Scuola Lavoro e Libertà” è il nome dato ad un progetto ideato da un gruppo di lavoratori, di pluriennale esperienza, provenienti dal mondo della Scuola costituitosi spontaneamente e senza scopo di lucro, slegato da dinamiche politiche e sindacali convenzionali che spesso si sono rivelate abbastanza lontane dalle reali esigenze di queste categorie.

L’esperienza dei fondatori, prevalentemente docenti operanti nella Scuola Pubblica Italiana, ha portato all’idea di un’organizzazione che permettesse di far parlare con una sola voce migliaia di persone che sono entrate in contatto con questo ambiente e che, per un motivo o per l’altro, desideravano esprimere una loro idea su scopi, meccanismi e procedure che regolano il funzionamento di questa importante istituzione pubblica che, mai come oggi, ha un ruolo cruciale nello sviluppo della società del futuro.

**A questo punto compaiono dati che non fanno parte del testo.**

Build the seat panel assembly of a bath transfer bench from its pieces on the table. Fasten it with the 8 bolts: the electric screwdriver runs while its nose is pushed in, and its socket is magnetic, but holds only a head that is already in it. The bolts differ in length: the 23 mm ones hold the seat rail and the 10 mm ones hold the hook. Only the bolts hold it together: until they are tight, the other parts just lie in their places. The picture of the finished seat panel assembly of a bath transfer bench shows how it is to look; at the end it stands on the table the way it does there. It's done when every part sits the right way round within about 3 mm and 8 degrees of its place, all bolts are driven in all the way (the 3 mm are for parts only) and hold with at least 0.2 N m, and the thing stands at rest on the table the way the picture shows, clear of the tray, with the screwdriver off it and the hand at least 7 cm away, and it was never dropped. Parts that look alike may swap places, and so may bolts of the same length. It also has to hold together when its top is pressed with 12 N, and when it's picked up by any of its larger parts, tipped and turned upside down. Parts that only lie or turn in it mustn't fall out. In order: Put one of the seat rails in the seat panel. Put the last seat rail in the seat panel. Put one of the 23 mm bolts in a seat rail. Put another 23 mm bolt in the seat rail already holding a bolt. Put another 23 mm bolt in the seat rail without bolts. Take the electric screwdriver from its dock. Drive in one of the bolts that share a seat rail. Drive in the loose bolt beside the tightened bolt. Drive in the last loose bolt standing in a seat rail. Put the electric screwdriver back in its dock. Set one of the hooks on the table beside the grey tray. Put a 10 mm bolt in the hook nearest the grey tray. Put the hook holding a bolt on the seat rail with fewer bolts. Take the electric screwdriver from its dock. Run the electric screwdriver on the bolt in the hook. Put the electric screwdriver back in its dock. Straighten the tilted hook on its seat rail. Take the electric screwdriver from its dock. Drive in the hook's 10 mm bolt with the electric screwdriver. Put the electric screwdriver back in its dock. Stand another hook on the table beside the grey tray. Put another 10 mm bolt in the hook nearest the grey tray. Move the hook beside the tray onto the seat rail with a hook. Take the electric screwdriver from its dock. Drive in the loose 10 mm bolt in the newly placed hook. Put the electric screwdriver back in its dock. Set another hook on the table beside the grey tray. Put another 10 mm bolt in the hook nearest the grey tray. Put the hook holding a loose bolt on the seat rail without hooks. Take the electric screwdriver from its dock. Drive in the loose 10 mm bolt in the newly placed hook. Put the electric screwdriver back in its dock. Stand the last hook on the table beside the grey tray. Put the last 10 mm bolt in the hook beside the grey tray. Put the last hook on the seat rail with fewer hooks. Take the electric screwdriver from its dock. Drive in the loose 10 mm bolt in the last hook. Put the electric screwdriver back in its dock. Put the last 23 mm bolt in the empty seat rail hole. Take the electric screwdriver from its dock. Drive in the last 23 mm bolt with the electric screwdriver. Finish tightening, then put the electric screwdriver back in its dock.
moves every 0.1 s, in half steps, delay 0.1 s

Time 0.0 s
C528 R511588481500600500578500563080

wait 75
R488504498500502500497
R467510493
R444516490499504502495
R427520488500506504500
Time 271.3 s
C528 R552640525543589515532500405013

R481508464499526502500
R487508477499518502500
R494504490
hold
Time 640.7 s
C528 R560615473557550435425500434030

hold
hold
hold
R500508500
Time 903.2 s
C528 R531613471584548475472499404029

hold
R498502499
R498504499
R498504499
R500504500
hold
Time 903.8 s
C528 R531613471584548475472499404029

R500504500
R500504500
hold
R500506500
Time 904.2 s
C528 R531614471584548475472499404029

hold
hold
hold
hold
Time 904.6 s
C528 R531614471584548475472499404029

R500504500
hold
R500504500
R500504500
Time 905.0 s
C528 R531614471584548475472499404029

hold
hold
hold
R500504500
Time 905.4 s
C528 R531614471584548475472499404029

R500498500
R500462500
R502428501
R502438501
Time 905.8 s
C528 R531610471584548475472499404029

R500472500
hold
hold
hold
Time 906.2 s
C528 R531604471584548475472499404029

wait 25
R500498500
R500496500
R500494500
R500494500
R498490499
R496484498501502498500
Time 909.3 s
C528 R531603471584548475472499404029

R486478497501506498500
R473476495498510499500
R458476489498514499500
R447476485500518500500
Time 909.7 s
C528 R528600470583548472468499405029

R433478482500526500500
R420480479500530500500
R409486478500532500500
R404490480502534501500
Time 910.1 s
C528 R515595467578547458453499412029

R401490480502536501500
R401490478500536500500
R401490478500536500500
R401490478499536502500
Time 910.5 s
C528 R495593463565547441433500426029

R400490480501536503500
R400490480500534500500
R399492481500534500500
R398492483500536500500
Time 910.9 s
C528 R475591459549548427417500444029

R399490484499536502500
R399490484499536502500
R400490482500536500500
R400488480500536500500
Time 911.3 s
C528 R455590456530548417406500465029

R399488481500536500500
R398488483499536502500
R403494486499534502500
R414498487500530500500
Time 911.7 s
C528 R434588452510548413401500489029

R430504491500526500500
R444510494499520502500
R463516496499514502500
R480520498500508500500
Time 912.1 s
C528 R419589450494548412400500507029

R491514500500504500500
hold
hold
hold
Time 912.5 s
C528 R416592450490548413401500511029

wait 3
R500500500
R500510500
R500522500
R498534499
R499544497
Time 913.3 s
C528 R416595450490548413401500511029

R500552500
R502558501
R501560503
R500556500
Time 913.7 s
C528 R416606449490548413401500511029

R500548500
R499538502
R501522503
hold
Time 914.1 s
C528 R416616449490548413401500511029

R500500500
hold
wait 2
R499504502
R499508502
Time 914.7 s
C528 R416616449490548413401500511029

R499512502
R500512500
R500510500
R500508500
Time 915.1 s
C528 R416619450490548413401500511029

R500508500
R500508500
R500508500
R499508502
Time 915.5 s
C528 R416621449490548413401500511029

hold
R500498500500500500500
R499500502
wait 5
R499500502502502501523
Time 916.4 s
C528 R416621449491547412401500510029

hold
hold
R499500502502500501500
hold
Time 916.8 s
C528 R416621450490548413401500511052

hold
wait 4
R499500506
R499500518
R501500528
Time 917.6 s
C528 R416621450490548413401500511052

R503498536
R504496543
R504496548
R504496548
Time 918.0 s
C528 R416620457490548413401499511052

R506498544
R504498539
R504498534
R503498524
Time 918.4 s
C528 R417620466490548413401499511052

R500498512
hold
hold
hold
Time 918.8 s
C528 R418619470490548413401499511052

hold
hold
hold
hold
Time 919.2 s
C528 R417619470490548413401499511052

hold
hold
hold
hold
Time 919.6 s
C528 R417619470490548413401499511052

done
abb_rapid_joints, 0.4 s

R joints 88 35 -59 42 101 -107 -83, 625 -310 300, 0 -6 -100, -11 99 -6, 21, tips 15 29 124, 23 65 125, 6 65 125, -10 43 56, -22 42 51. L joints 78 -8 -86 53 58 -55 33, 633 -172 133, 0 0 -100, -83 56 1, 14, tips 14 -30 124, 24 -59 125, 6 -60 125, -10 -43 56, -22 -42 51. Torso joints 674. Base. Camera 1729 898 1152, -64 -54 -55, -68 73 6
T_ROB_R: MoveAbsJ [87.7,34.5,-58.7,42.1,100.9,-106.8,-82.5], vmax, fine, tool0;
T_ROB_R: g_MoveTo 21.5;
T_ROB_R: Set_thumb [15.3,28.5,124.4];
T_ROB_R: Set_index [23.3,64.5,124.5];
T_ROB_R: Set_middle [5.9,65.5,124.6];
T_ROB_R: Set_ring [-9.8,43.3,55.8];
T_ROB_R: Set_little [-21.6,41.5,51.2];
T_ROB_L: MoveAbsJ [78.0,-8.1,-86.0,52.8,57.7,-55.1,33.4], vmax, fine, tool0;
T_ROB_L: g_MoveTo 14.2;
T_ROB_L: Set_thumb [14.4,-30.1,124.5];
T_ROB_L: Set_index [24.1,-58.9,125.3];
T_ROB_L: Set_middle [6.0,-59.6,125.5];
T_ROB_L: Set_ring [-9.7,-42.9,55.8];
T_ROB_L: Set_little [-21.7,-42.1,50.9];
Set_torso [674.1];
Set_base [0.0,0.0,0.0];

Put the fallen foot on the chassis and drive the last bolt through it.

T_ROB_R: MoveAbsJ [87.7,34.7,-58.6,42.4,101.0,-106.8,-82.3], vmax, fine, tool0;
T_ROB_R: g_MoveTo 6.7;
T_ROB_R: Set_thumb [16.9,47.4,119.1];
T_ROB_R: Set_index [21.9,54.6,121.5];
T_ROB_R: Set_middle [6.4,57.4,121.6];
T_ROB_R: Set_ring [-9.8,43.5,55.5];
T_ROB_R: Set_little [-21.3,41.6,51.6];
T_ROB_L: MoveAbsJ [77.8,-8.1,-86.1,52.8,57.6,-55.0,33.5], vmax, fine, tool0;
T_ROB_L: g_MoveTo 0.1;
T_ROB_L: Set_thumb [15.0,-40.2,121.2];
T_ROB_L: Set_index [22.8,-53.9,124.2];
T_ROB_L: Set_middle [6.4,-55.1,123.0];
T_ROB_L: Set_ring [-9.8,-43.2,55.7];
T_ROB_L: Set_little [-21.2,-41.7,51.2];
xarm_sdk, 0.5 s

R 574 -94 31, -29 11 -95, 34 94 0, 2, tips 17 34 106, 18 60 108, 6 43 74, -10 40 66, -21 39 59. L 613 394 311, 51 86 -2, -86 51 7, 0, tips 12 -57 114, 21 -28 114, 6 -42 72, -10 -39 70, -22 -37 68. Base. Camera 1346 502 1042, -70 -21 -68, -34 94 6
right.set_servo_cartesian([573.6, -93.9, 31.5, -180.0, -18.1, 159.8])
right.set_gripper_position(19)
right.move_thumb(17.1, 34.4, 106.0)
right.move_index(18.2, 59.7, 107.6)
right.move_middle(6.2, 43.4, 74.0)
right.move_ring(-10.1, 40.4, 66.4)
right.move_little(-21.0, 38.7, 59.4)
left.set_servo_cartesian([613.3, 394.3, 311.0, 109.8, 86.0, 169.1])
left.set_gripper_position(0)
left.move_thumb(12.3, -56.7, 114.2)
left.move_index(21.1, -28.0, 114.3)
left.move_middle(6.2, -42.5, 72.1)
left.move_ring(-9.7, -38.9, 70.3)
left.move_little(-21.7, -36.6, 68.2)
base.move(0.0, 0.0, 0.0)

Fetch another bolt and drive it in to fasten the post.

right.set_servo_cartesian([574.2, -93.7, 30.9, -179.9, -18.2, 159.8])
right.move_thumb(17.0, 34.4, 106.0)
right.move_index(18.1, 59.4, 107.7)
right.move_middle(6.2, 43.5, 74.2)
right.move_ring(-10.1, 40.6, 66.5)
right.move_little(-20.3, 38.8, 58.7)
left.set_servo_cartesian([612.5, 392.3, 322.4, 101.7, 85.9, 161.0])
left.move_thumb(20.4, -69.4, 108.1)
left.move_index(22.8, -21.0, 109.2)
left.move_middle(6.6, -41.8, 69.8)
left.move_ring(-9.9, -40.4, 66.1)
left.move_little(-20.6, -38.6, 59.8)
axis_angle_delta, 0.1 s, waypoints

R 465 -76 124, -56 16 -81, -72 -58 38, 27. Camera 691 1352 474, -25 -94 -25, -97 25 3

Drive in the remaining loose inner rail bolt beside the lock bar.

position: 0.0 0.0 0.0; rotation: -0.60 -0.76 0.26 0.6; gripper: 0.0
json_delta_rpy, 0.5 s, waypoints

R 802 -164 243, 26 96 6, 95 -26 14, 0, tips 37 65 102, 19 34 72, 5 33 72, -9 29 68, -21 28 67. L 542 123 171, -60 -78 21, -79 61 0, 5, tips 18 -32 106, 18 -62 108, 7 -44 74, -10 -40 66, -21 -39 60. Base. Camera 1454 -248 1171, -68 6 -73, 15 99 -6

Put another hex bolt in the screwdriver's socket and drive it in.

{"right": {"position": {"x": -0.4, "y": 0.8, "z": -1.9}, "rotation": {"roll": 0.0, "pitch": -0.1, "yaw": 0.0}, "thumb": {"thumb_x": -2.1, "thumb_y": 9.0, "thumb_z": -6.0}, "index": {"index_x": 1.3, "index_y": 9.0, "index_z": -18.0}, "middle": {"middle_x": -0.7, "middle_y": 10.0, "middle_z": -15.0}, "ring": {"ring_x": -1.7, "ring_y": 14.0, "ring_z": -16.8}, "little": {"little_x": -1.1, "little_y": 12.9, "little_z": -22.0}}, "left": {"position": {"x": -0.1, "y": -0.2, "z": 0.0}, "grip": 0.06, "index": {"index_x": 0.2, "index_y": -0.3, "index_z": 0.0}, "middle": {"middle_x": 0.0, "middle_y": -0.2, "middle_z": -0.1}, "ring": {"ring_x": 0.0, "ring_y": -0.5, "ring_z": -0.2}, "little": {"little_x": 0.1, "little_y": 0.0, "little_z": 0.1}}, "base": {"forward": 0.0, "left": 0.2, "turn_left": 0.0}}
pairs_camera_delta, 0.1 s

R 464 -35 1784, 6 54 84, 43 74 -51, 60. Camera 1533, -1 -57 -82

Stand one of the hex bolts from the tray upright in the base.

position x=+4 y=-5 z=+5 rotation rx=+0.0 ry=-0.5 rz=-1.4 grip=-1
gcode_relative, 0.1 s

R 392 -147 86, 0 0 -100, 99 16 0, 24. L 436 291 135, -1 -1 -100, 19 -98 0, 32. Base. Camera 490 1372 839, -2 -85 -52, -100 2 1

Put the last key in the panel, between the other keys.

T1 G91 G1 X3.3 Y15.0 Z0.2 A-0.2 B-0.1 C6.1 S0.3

Tutti i membri del gruppo partono dalla consapevolezza che il mondo della Scuola sia stato penalizzato da una serie di provvedimenti e riforme, spalmate negli anni, che hanno ridotto questa istituzione allo stadio di malato terminale, per cui gli investimenti per sostenerla e migliorarla sono diventati una chimera e il lavoro necessario per mandarla avanti quasi una missione.

Nell’avvicendamento delle varie compagini politiche nel corso degli ultimi decenni, nel settore Scuola ha prevalso la logica dell’immobilismo e della dismissione, tendendo a considerare il sistema scuola un ramo secco, serbatoio di larve da svezzare destinate a far parte di un mondo che richiede non di vivere ma di sopravvivere. Così, mentre giovani menti, desiderose di imparare per cambiare il mondo, venivano incanalate nei binari della società dei numeri, nelle segreterie si faceva la conta dei fogli a4 necessari per arrivare alla fine della settimana. Intanto, paradossalmente, tablet, pc e banchi da competizione intasavano i locali degli edifici scolastici, quasi a cercare di colmare il vuoto culturale creatosi a causa del passaggio dalla politica della formazione alla politica aziendale.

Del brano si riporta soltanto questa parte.